Final answer:
The velocity of a person falling from a 10 m high platform 2.21 m above water can be found using the conservation of energy. After calculation, the speed is approximately 11.26 m/s, which does not match the provided options.
Step-by-step explanation:
To determine the speed of a person falling from a platform before reaching water, we use the principles of kinematics. The energy conservation equation states that the sum of potential energy and kinetic energy is constant for a falling body in the absence of air resistance. When the person jumps from a platform, their potential energy is converted to kinetic energy as they fall. The potential energy (PE) at a height (h) is given by PE = mgh where m is the mass of the person, g is the acceleration due to gravity (9.81 m/s²), and h is the height above the ground. The kinetic energy (KE) of a moving object is given by KE = ½mv², where v is the velocity. At the moment the person is 2.21 m above the water, we know their potential energy (at that height) and we can equate it to her kinetic energy to find out her speed.

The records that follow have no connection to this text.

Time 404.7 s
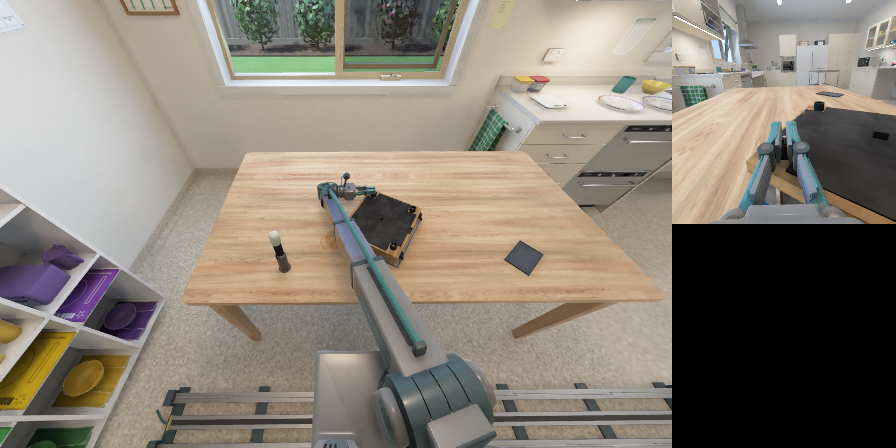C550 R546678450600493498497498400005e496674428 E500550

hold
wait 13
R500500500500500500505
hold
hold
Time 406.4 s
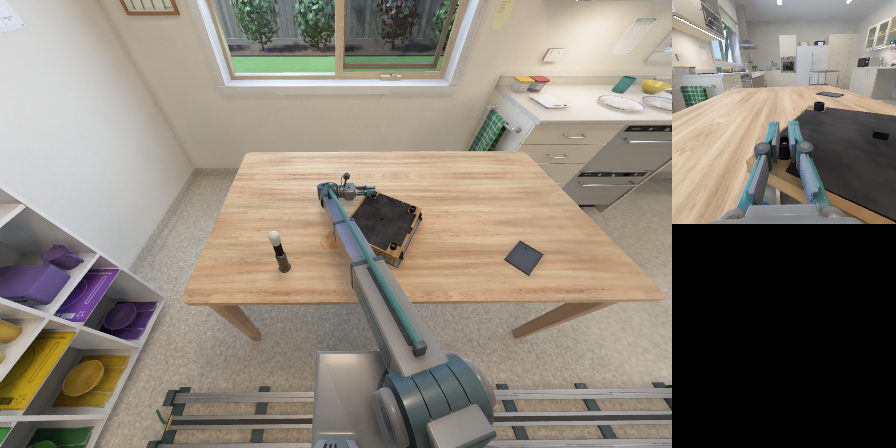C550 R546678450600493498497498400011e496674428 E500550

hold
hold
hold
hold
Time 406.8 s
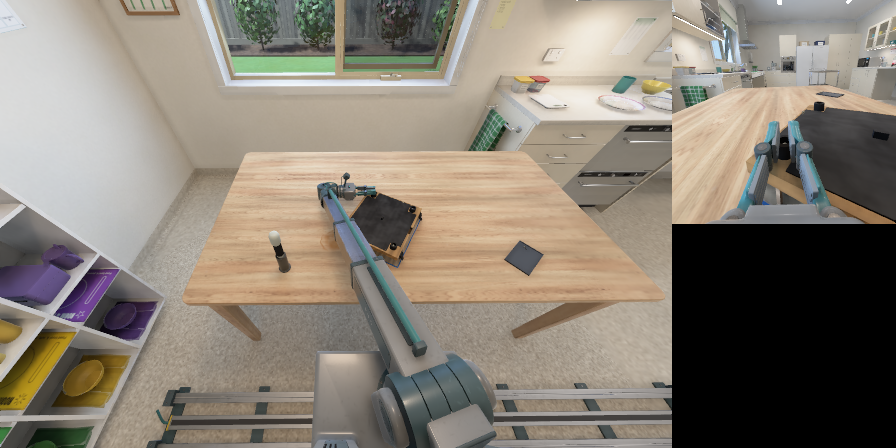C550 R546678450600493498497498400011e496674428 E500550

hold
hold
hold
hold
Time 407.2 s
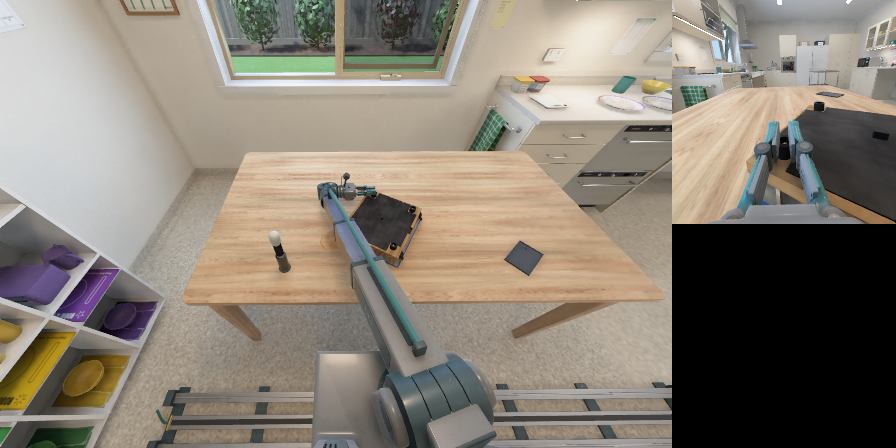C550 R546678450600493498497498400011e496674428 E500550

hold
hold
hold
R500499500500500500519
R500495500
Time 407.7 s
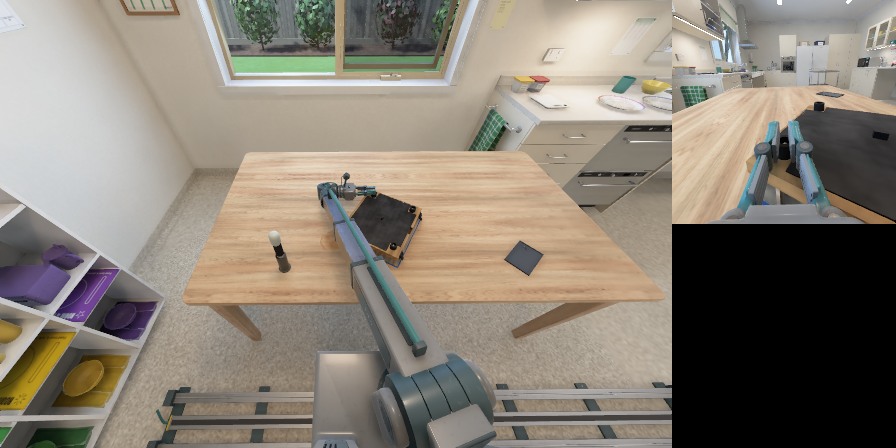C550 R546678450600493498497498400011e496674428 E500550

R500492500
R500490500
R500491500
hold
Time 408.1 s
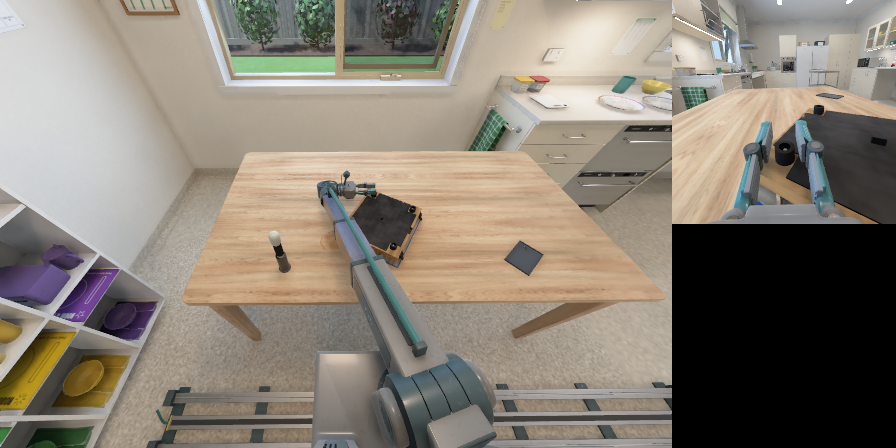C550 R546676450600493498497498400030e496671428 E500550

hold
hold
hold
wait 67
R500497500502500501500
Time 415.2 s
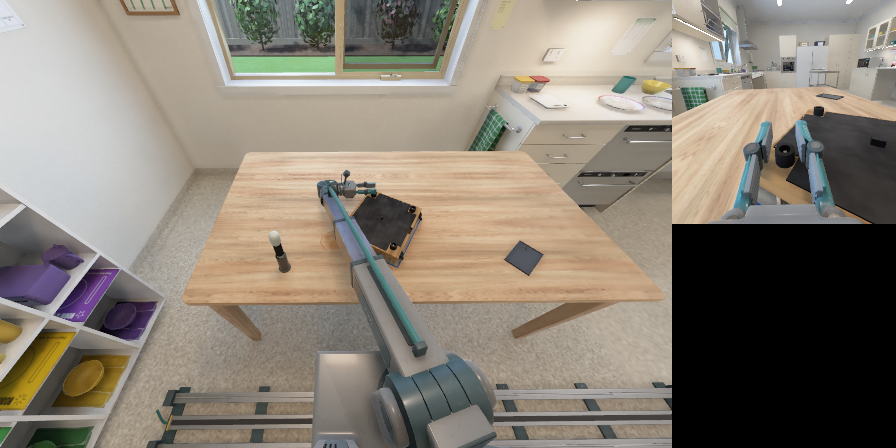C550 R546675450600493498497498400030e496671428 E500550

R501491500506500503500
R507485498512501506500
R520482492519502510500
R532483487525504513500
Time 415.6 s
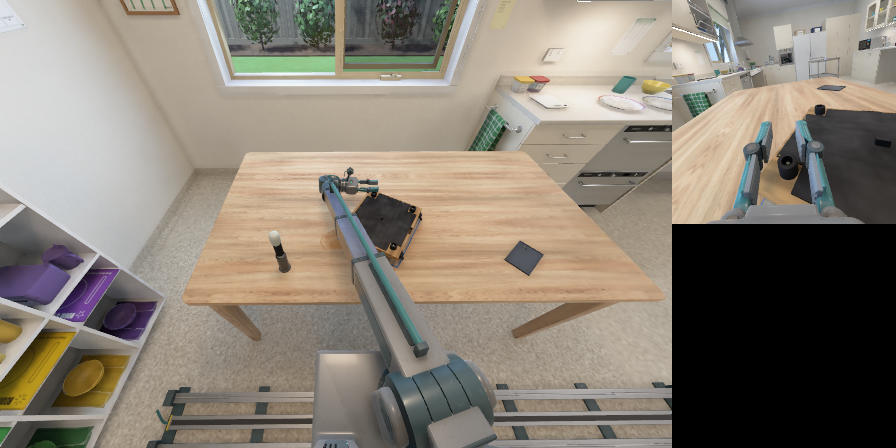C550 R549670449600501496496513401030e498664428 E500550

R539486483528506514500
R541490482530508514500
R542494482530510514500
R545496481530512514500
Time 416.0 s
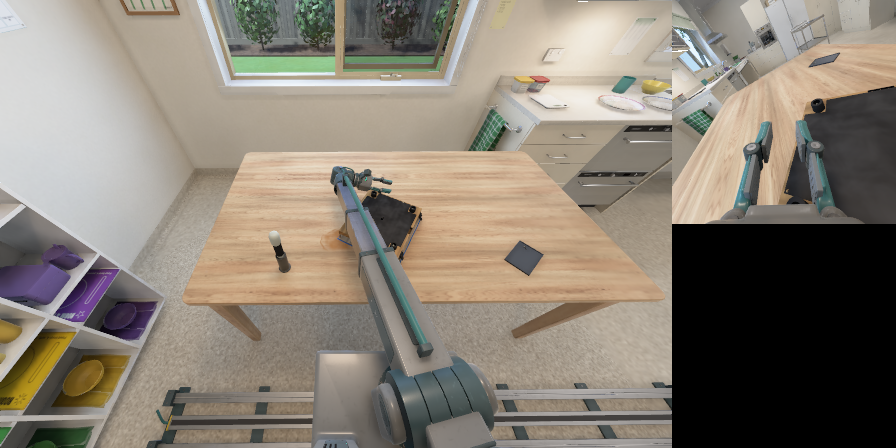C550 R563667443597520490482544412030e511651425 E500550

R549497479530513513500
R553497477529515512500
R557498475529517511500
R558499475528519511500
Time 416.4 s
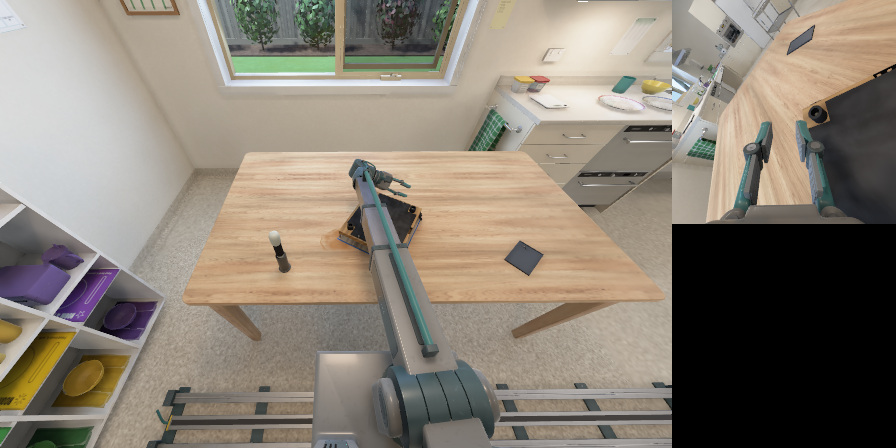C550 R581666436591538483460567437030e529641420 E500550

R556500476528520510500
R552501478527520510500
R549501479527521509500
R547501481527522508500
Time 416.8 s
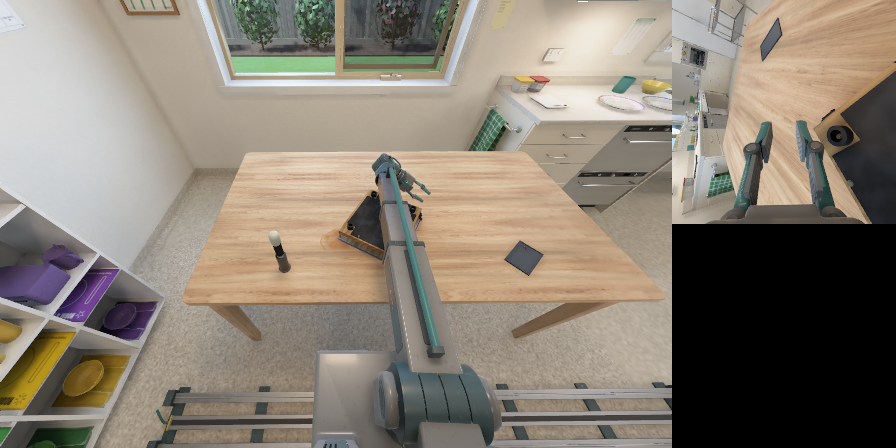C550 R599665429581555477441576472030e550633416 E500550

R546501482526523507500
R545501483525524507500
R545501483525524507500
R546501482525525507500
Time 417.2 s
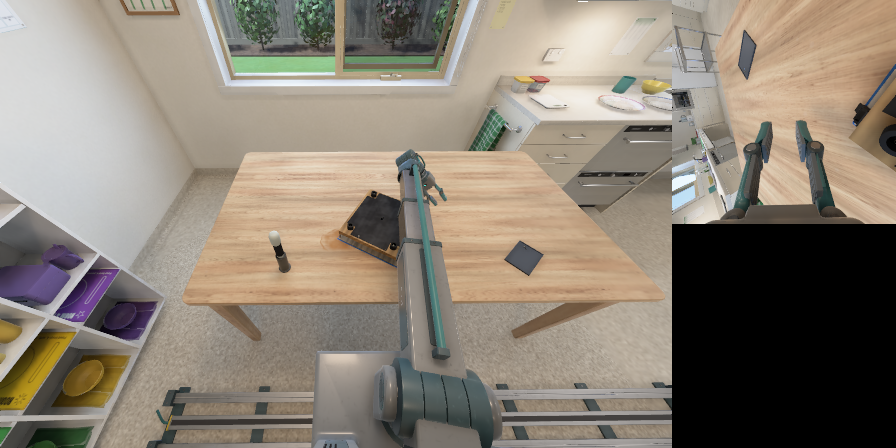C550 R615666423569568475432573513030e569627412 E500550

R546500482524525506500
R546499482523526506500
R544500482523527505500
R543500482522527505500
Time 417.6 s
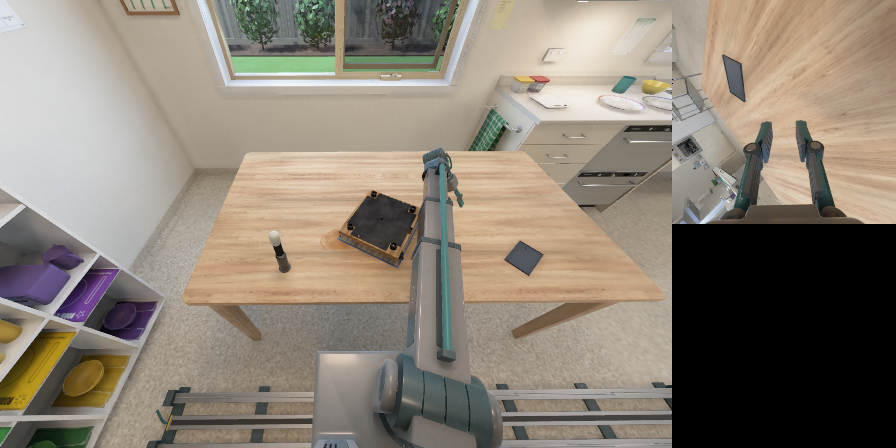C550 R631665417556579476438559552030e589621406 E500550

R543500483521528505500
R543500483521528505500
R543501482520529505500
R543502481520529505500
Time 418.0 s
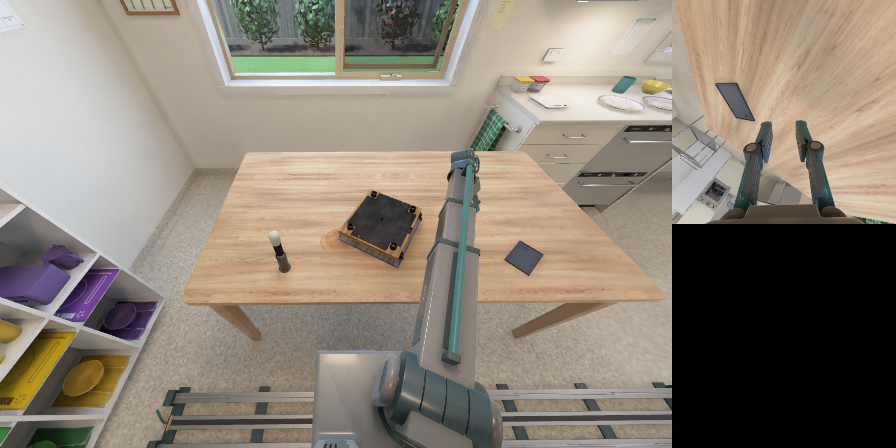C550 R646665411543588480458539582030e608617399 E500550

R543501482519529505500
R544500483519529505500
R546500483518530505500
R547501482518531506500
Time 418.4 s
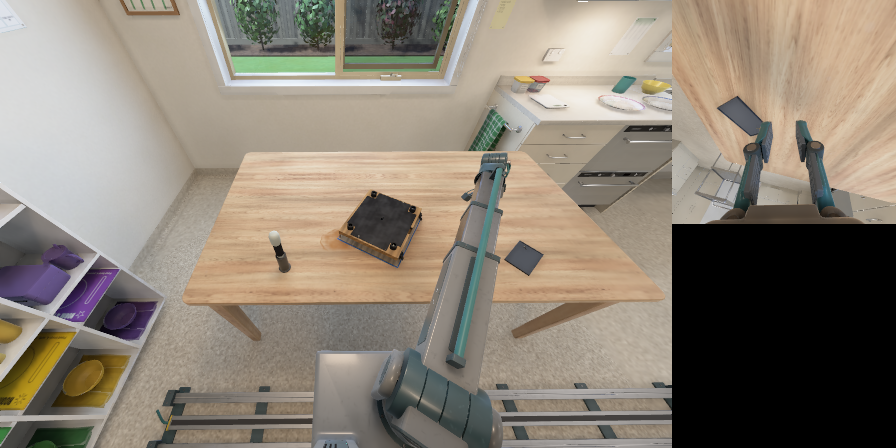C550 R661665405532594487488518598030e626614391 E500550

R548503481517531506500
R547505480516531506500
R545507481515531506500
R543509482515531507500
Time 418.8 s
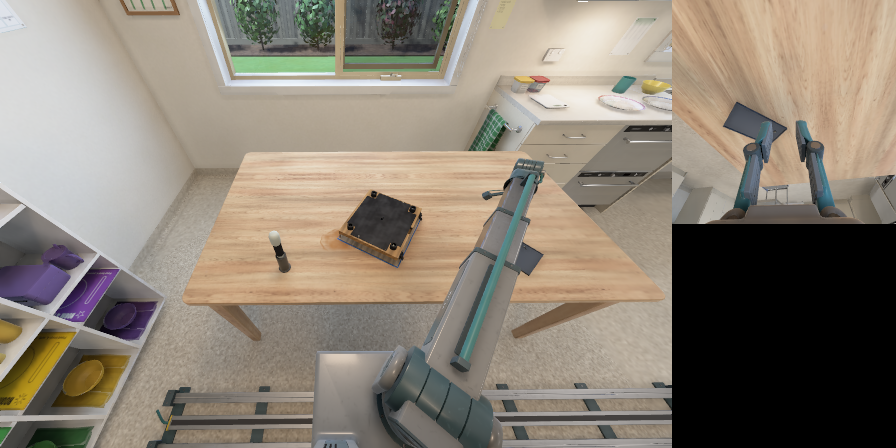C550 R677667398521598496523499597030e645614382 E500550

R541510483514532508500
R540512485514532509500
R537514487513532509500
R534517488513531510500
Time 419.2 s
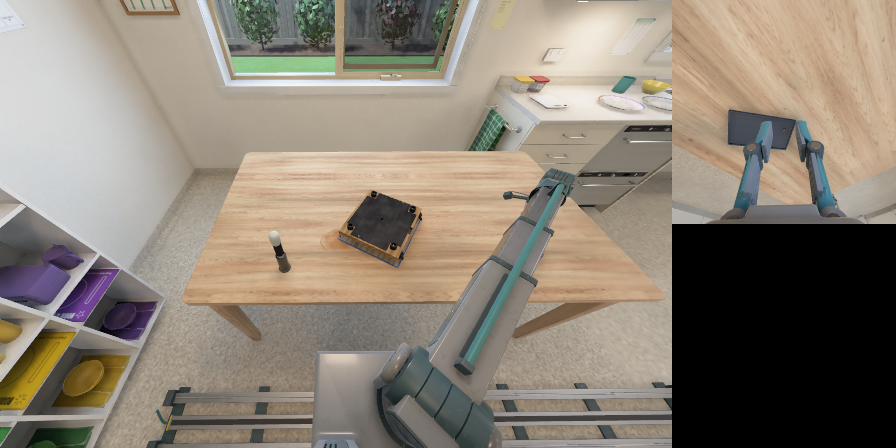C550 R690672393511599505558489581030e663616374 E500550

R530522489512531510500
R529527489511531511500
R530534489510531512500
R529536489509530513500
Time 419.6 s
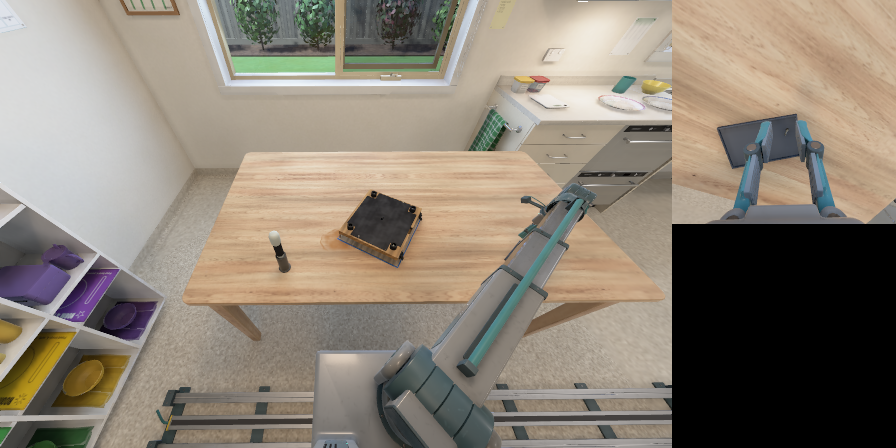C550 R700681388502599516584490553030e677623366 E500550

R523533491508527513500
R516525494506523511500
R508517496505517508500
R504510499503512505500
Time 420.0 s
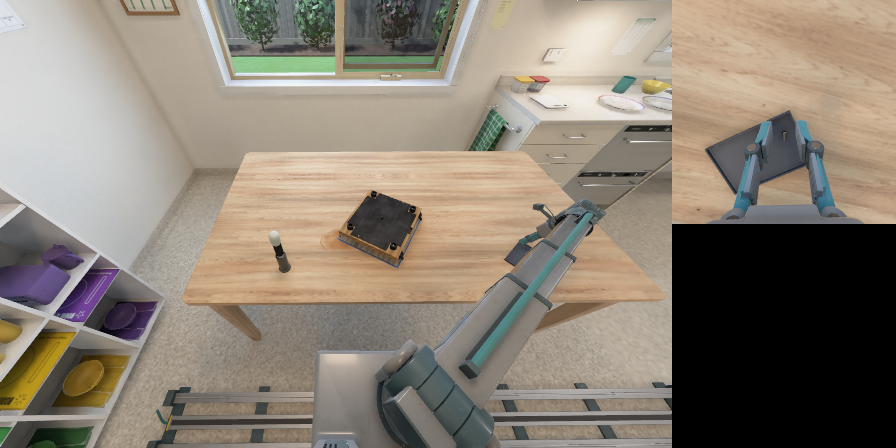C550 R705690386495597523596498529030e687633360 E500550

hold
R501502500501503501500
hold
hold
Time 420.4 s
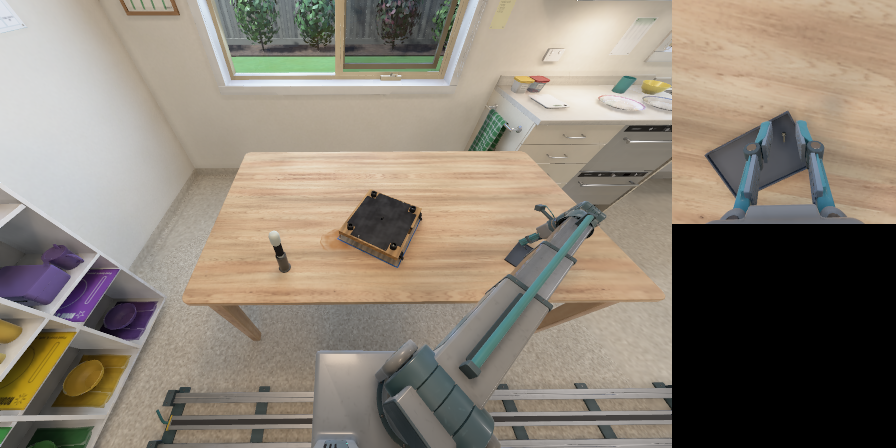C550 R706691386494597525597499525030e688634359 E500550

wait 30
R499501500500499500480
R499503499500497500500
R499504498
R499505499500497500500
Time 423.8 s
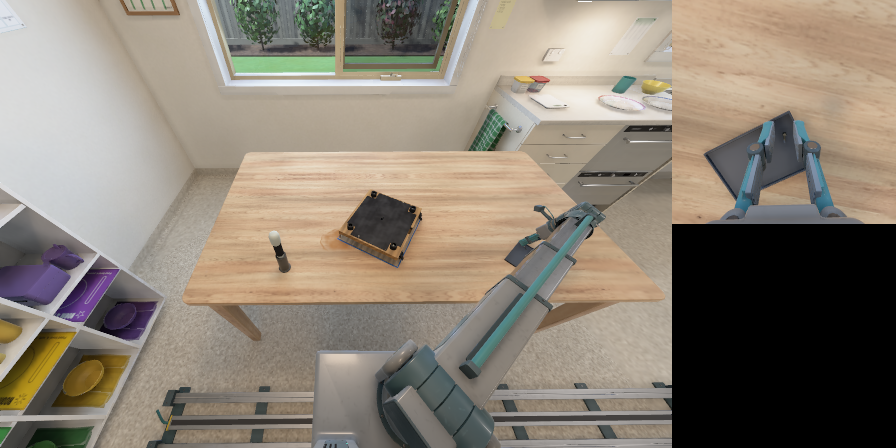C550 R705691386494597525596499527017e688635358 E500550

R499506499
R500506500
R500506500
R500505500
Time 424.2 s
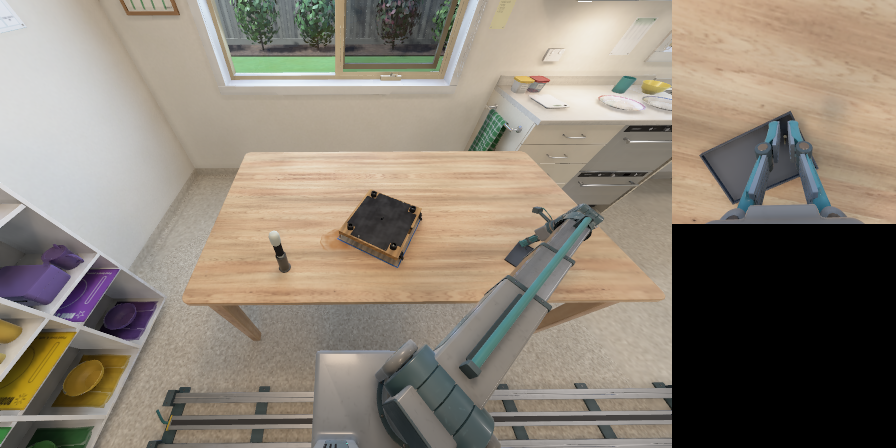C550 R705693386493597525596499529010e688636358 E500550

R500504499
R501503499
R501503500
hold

Let's calculate the initial potential energy at the 10 m platform and the potential energy at 2.21 m:
- Initial PE at 10 m: PE = mgh = 56 kg × 9.81 m/s² × 10 m
- PE at 2.21 m: PE = mgh = 56 kg × 9.81 m/s² × 2.21 m
Now, we calculate the kinetic energy at 2.21 m using the conservation of energy:
Initial PE at 10 m - PE at 2.21 m = KE at 2.21 m
KE at 2.21 m = ½mv²
By solving this equation, we can find the speed v.
After completing the calculations, we arrive at the answer that the person's velocity at 2.21 m above the water is approximately 11.26 m/s. However, none of the provided options exactly match this calculated value.